Though one of the essentials of a good voice is its clearness, there are certain lisps and catches which are pretty, though never dignified; but most of them are painful to the ear. It is the same with accents. A dash of brogue; the faintest suspicion of the Scotch twang; even a little American accent—but very little, like red-pepper to be sparingly used, as indeed we may say with the others—gives a certain piquancy to the voice. So does a Continental accent generally; few of us being able to distinguish the French accent from the German, the Polish from the Italian, or the Russian from the Spanish, but lumping them all together as 'a foreign accent' broadly. Of all the European voices the French is perhaps the most unpleasant in its quality, and the Italian the most delightful. The Italian voice is a song in itself; not the sing-song voice of an English parish schoolboy, but an unnoted bit of harmony. The French voice is thin, apt to become wiry and metallic; a head-voice for the most part, and eminently unsympathetic; a nervous, irritable voice, that seems more fit for complaint than for love-making; and yet how laughing, how bewitching it can make itself!—never with the Italian roundness, but câlinante in its own half-pettish way, provoking, enticing, arousing. There are some voices which send you to sleep and others which stir you up; and the French voice is of the latter kind when setting itself to do mischief and work its own will.

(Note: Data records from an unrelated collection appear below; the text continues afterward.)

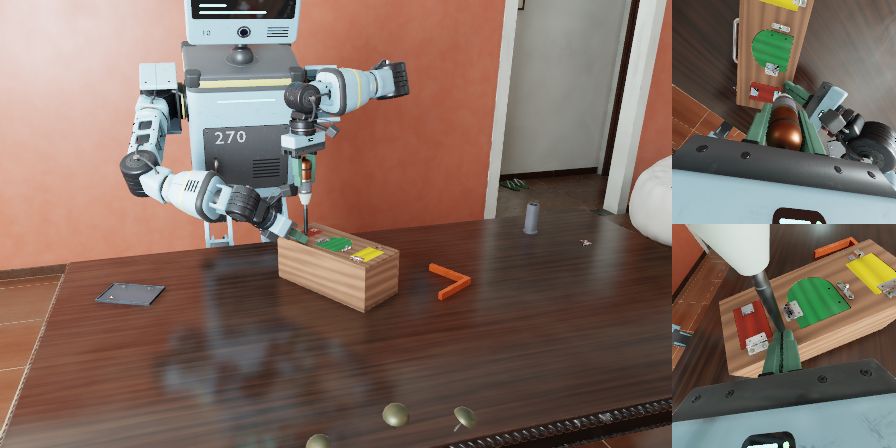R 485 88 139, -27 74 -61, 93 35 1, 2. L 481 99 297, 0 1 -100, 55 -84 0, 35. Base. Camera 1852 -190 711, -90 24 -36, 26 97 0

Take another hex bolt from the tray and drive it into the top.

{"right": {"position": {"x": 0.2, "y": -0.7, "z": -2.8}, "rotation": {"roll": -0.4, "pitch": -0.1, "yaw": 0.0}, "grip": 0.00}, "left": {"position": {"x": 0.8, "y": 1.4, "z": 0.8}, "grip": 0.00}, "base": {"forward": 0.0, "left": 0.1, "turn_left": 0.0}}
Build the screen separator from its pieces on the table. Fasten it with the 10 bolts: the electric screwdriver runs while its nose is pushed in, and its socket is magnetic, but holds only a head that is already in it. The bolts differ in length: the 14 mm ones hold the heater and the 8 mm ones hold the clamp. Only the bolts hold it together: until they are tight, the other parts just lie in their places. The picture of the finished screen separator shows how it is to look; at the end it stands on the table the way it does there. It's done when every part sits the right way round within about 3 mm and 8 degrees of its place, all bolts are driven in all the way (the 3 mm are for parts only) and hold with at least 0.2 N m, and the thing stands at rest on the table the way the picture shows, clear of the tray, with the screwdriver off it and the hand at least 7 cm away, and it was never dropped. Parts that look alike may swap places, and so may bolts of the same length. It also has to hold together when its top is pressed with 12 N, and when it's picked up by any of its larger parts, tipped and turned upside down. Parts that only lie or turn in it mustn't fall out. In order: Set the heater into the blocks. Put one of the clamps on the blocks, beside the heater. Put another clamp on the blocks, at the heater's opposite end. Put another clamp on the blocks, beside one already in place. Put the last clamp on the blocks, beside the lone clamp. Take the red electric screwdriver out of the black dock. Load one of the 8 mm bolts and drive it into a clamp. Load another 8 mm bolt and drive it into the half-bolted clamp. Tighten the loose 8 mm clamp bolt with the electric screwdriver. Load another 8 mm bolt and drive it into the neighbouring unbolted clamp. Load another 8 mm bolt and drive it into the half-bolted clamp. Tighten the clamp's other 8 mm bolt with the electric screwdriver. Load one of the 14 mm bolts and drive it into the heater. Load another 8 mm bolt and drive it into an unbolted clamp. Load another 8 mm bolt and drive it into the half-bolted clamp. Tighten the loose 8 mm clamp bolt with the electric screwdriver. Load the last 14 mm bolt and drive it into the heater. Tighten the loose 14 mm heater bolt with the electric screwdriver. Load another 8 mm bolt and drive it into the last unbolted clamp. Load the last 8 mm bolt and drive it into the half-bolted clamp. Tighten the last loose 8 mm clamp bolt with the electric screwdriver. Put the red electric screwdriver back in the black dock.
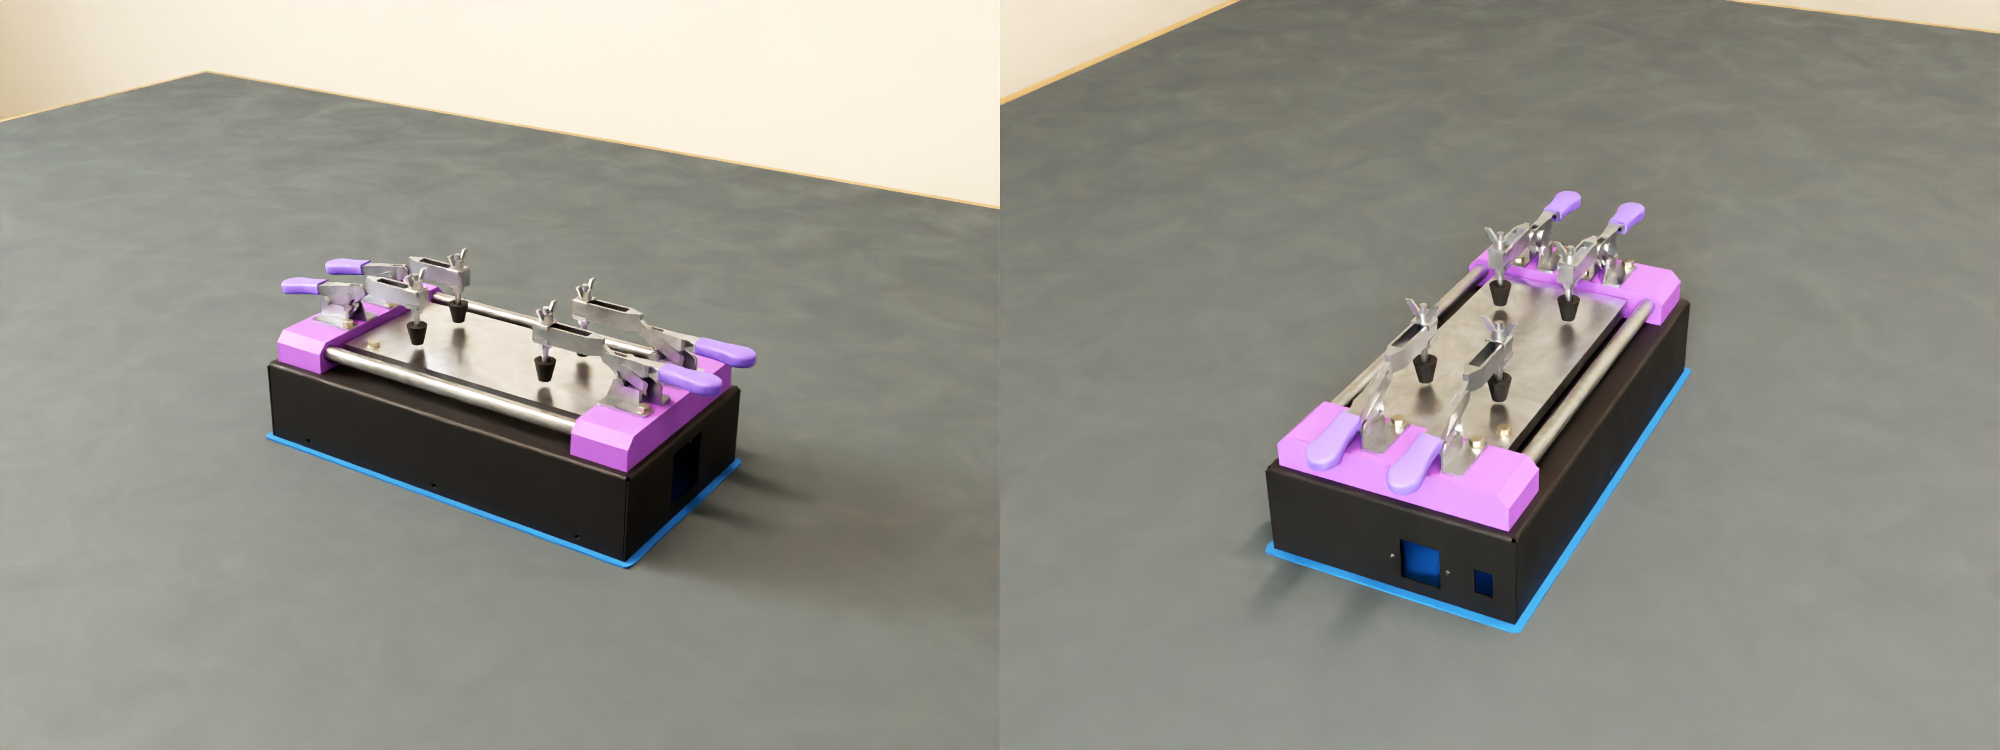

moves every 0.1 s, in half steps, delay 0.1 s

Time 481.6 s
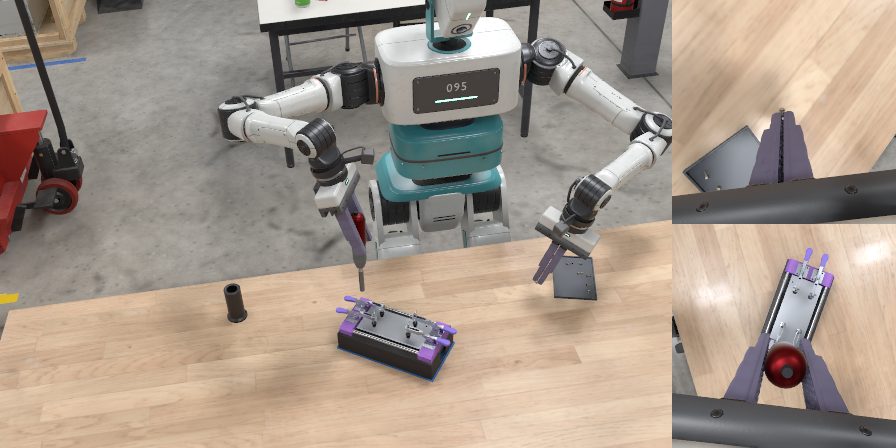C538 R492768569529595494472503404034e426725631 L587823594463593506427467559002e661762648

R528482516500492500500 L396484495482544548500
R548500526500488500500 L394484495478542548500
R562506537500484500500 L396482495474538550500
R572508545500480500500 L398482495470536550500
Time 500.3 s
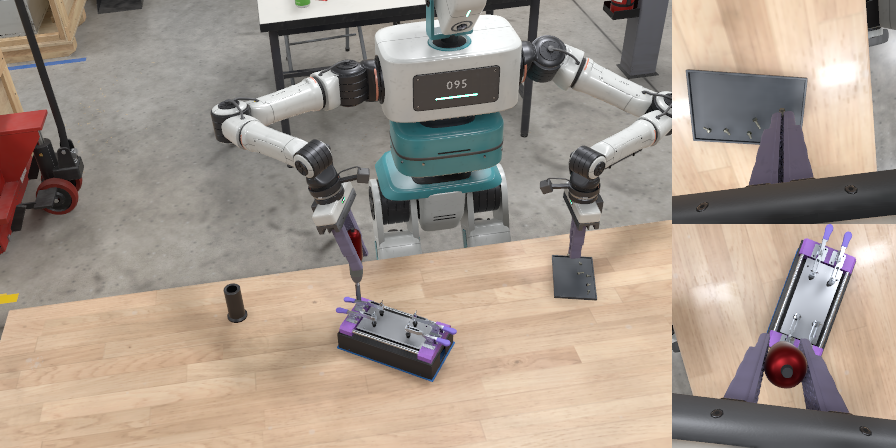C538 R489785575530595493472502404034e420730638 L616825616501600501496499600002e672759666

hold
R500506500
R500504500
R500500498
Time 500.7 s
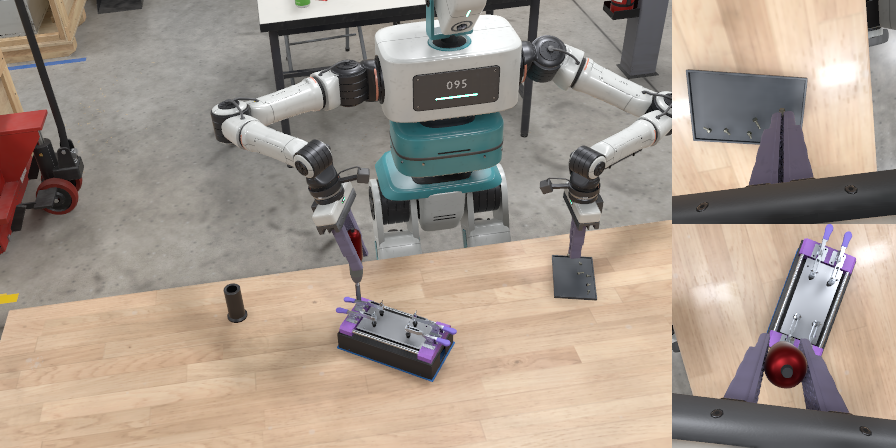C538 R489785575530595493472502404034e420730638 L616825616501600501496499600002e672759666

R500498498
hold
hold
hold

Of all the differences lying between Calais and Dover, perhaps nothing strikes the traveller more than the difference in the national voice and manner of speech. The sharp, high-pitched, stridulous voice of the French, with its clear accent and neat intonation, is exchanged for the loose, fluffy utterance of England, where clear enunciation is considered pedantic; where brave men cultivate a drawl and pretty women a deep chest-voice; where well-educated people think it no shame to run all their words into each other, and to let consonants and vowels drip out like so many drops of water, with not much more distinction between them; and where no one knows how to educate his organ artistically, without going into artificiality and affectation. And yet the cultivation of the voice is an art, and ought to be made as much a matter of education as a good carriage or a legible handwriting. We teach our children to sing, but we never teach them to speak, beyond correcting a glaring piece of mispronunciation or so. In consequence of which we have all sorts of odd voices among us—short yelping voices like dogs; purring voices like cats; croakings and lispings and quackings and chatterings; a very menagerie in fact, to be heard in a room ten feet square, where a little rational cultivation would have reduced the whole of that vocal chaos to order and harmony, and would have made what is now painful and distasteful beautiful and seductive.